Région métropolitaine 3 523 744 (2005) 5 4 770 180 (2005)

FIGURE 3 Niveaux d’investigation

2. CONSTATS ET CONTRAINTES MÉTHODOLOGIQUES

Dans le cas du bill 26, nous avons retenu la totalité des mémoires déposés à l’assemblée nationale, les procès verbaux des débats reliés à la loi et le Rapport du comité d’étude sur l’assistance publique (Rapport Boucher) de 1963. En ce qui concerne la loi 112, 114 auditions publiques ont été tenues et toutes les organisations conviées ont déposé un mémoire. Comme il nous a paru irréaliste de prendre en considération tous ces documents dans le cadre d’un mémoire de maîtrise, nous avons dû procéder à une classification suivie d’un échantillonnage. Ainsi, à partir des quatre grands acteurs correspondant aussi aux forces sociales en présence lors du sommet socio-économique de 1996, précurseur de la loi 112, soit le Patronat, les Syndicats, l’État et le Socio-communautaire, nous avons élaboré une classification adaptée à notre objet en tenant compte des typologies d’acteurs déjà existantes (Voir annexe). Pour chaque catégorie d’acteur, un échantillon minimum de 20% jusqu’à concurrence de 100% des mémoires et des audiences publiques a été retenu.

2.1. Les acteurs en présence dans l’adoption du Bill 26

D’entrée de jeu, il est impossible d’analyser les acteurs en présence sans faire référence à l’État fédéral puisque le destin de la loi de l’aide sociale était intimement lié à celui du Régime d’assistance publique du Canada (RAPC) qui prévoyait d’assumer 50% des frais encourus par les programmes d’assistance publique mis en place par les provinces. Comme le souligne Boychuk (1998, p.85), la présence de l’acteur fédéral pourrait avoir constitué un levier dans l’adoption du bill 26: “The extension of federal cost-sharing coincided quite closely with the emergence of the

powerful forces unleashed by the fracturing of traditional Quebec society, through it is difficult to gauge the relative weight of each in reshaping the social assistance system.” Par contre, même si la

nécessité d’un interventionnisme accru apparaissait aux acteurs des deux paliers, un fossé les séparait: la dimension constitutionnelle. Ainsi, autant le gouvernement Lesage que Bertrand a voulu s’extraire du programme à frais partagé, estimant que l’aide sociale devait être de juridiction provinciale. Le Québec voulait mettre en place un modèle de développement qui soit à son image.

2.2. L’État québécois, acteur central dans la construction de l’État-providence

Jusqu’à la fin du régime Duplessiste, la gestion de la pauvreté relevait essentiellement de la sphère privée et prenait place dans les solidarités traditionnelles. À partir de la prise du pouvoir par le parti libéral de Jean Lesage en juin 1960, l’État québécois a pris un grand virage pour s’engager dans la Révolution tranquille. Les bureaucrates ont joué un rôle décisif dans la promotion des idées réformistes, notamment les auteurs du rapport Boucher. Bien que la réflexion sur l’adoption d’une loi de l’aide sociale ait été impulsée sous le gouvernement Lesage, c’est par l’Union nationale qu’elle a été sanctionnée. Nous constatons que le processus d’adoption de la loi s’est fait sans débat idéologique, sans remise en question des stratégies fondamentales à privilégier. Tous partageaient une même conscience du retard du Québec dans le développement social et du caractère inacceptable d’une telle situation dans un pays développé. Sans conteste, l’État devait endosser son rôle de régulateur social.
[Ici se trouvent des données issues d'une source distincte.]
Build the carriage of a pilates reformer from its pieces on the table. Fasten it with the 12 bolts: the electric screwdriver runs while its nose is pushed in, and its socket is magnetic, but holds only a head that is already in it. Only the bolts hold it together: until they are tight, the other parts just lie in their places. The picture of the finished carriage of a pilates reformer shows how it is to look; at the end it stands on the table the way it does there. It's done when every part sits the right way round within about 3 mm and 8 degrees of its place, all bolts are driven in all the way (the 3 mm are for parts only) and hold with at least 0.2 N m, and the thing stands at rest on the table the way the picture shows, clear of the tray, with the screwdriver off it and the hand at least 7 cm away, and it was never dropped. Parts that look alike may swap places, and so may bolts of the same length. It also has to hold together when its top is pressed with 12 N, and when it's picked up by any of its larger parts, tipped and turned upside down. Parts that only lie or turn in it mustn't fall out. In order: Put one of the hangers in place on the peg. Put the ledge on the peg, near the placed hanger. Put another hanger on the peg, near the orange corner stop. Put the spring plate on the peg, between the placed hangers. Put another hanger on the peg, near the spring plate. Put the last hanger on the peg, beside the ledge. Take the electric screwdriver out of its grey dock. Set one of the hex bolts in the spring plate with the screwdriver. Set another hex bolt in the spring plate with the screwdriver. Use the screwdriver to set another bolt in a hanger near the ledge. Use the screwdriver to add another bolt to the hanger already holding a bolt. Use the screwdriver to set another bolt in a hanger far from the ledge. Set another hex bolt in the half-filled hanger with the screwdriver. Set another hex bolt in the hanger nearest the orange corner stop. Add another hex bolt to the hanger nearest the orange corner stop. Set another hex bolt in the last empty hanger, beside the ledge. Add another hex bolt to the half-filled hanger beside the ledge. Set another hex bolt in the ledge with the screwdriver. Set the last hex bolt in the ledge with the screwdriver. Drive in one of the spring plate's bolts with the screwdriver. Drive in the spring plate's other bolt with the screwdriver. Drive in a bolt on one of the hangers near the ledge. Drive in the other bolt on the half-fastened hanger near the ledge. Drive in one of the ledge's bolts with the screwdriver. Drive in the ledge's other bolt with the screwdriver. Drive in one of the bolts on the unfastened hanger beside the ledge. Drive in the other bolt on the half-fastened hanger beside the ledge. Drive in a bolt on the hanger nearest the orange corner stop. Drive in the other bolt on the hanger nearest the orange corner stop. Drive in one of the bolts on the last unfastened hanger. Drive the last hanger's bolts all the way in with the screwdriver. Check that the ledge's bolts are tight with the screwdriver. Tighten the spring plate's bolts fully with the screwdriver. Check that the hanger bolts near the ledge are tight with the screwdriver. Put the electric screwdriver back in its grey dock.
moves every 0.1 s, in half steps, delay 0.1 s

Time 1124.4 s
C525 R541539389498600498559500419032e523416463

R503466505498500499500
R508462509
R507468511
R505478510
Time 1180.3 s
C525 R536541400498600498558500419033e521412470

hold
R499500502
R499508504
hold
2.3. Les acteurs sociaux impliqués dans la formulation du Bill 26

Bien que l’on sache que les syndicats et le mouvement ouvrier, au cœur du rapport salarial et du compromis fordiste, ont été des acteurs décisifs dans la construction des États-providence (Lipietz, 1989; Vaillancourt, 1986), notre corpus de données ne nous permet pas de confirmer leur implication. Nonobstant cette absence, on dénombre une vingtaine d’associations s’étant prononcée en commission parlementaire, pour la plupart des organisations religieuses ou des comités de citoyens, ces derniers étant le fidèle reflet de la décennie des années 1960 où ils constituaient la principale forme organisationnelle du mouvement populaire. Mettant de l’avant la notion de droits sociaux, ces acteurs proposaient des stratégies fortement démarchandisantes et évoquaient les causes structurelles de la pauvreté. Pensons à la phrase fracassante de Paul Deboies (P.V., p.3801) : « You goddamn pea

soup, speak white! » qui témoigne de la domination économique structurelle des francophones par les

anglophones. Bien que favorables à l’adoption du bill 26, certains acteurs mettaient de l’avant des stratégies inclusives, se distinguant du modèle de développement fordiste providentialiste et de sa bureaucratisation, sa centralisation et sa hiérarchisation. Soulignant le déficit de participation caractéristique des rapports de consommation providentialistes, le Secrétariat social de St-Roch (mémoire, p.2) a critiqué ainsi le rôle de l’État: «S’il veut tout remplacer, il détruit sa principale richesse qui est l’initiative des citoyens et des corps intermédiaires et se précipite dans une aventure sans issue.». Nous constatons que déjà des acteurs sociaux proposaient des stratégies innovantes et marquant une rupture avec la logique bureaucratique inhérente au providentialisme.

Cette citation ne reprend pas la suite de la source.